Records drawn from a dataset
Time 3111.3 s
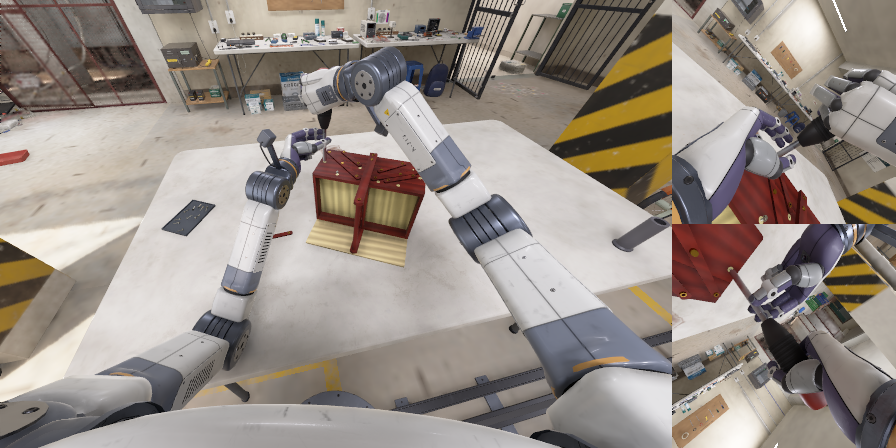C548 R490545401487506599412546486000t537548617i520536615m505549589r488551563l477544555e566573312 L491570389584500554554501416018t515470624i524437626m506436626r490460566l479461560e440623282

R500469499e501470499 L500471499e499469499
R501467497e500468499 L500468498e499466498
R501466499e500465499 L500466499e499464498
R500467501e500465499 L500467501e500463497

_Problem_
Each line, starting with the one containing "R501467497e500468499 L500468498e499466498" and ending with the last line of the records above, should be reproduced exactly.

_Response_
R501467497e500468499 L500468498e499466498
R501466499e500465499 L500466499e499464498
R500467501e500465499 L500467501e500463497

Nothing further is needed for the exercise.